If you think Apple computers are safer than their Windows-powered cousins, think again.
Security researchers say they’ve crafted a computer worm that can burrow deep inside Mac computers, beyond the scrutiny of anti-virus scanners. From there, it can spread between devices that are not networked by hitching a ride on a Thunderbolt Ethernet adapter, writing itself into a machine’s firmware and remaining undetected.
The vicious worm, dubbed Thunderstrike 2, can even evade a whole system reboot.
“For most users that’s really a throw-your-machine-away kind of situation,” said Xeno Kovah, the head of security startup LegbaCore, who discovered the vulnerabilities and helped create the proof-of-concept worm, in an interview with Wired. “Most people and organizations don’t have the wherewithal to physically open up their machine and electrically reprogram the chip.”
The research builds on work that Kovah and his associate Corey Kallenberg undertook last year. At the time, the team identified several vulnerabilities in the firmware of Dell, Lenovo, Samsung, and HP PCs.
In the latest probe, Kovah partnered with Trammell Hudson, a security engineer at investment management firm Two Sigma Investments. They found five-in-six of those previously uncovered bugs applied to Macs as well. The flaws are more pervasive than previously thought since many hardware makers share firmware code.

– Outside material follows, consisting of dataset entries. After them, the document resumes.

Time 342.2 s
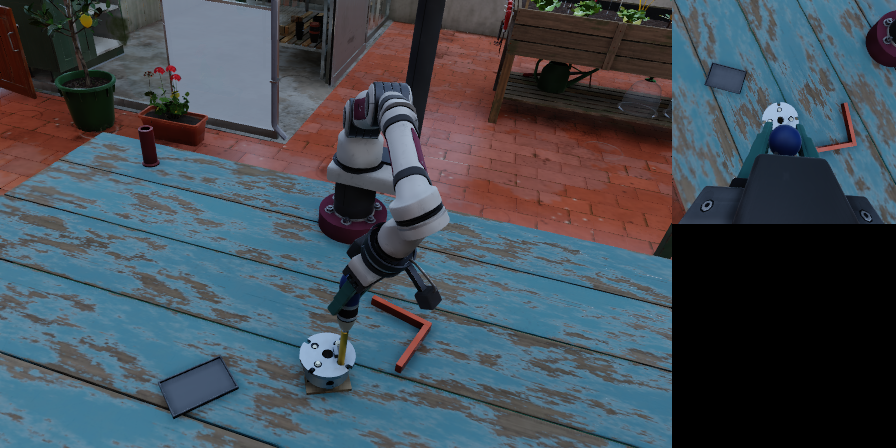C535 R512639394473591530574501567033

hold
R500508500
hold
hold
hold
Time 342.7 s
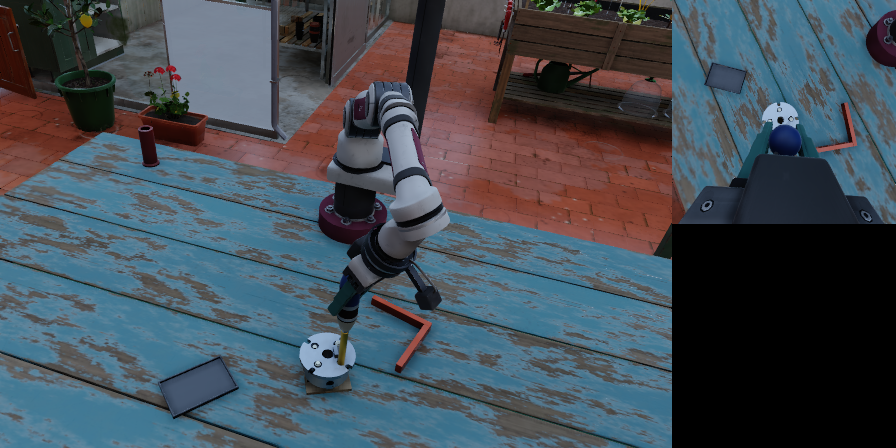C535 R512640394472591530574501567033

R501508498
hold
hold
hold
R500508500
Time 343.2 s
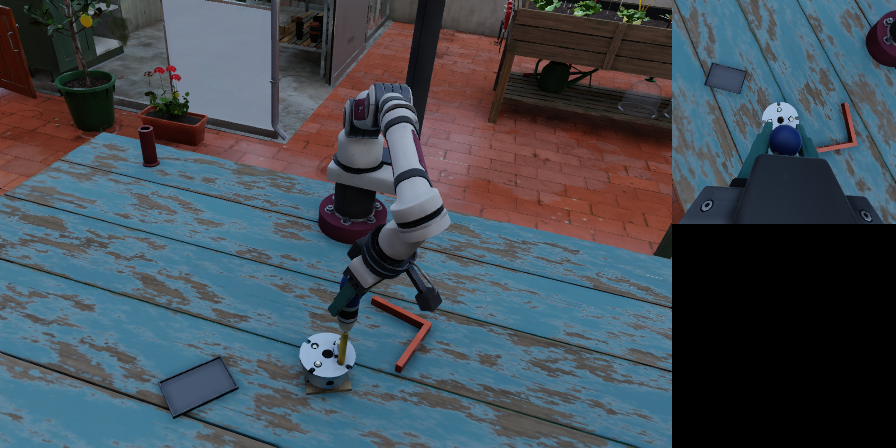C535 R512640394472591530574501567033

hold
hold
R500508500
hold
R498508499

Unnervingly, the worm can be transmitted via unassuming computer accessories, like the aforementioned Ethernet adapter. That makes this attack a potential vector for compromising air-gapped computers, which are usually considered more secure.

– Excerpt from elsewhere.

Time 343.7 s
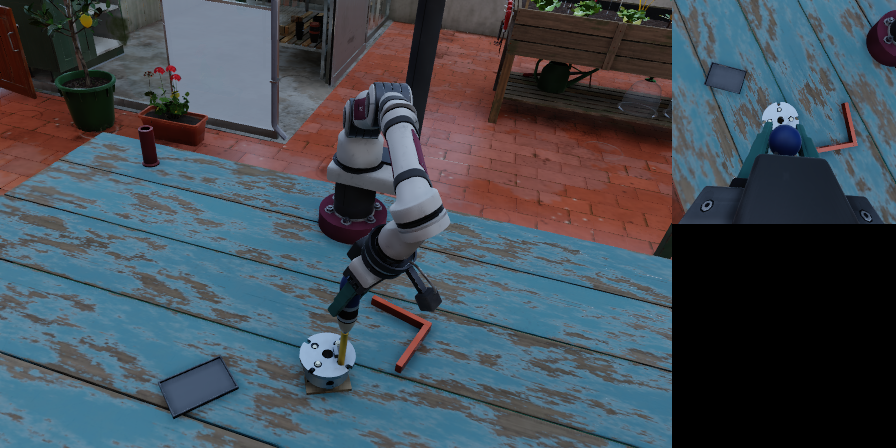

“People are unaware that these small cheap devices can actually infect their firmware,” Kovah said. “If people don’t have awareness that attacks can be happening at this level then they’re going to have their guard down and an attack will be able to completely subvert their system.”
According to Wired, most of the bugs remain unfixed. Apple has “fully patched one and partially patched the other. But three of the vulnerabilities remain unpatched,” writes Wired’s Kim Zetter. Apple did not immediately respond to Fortune‘s request for comment.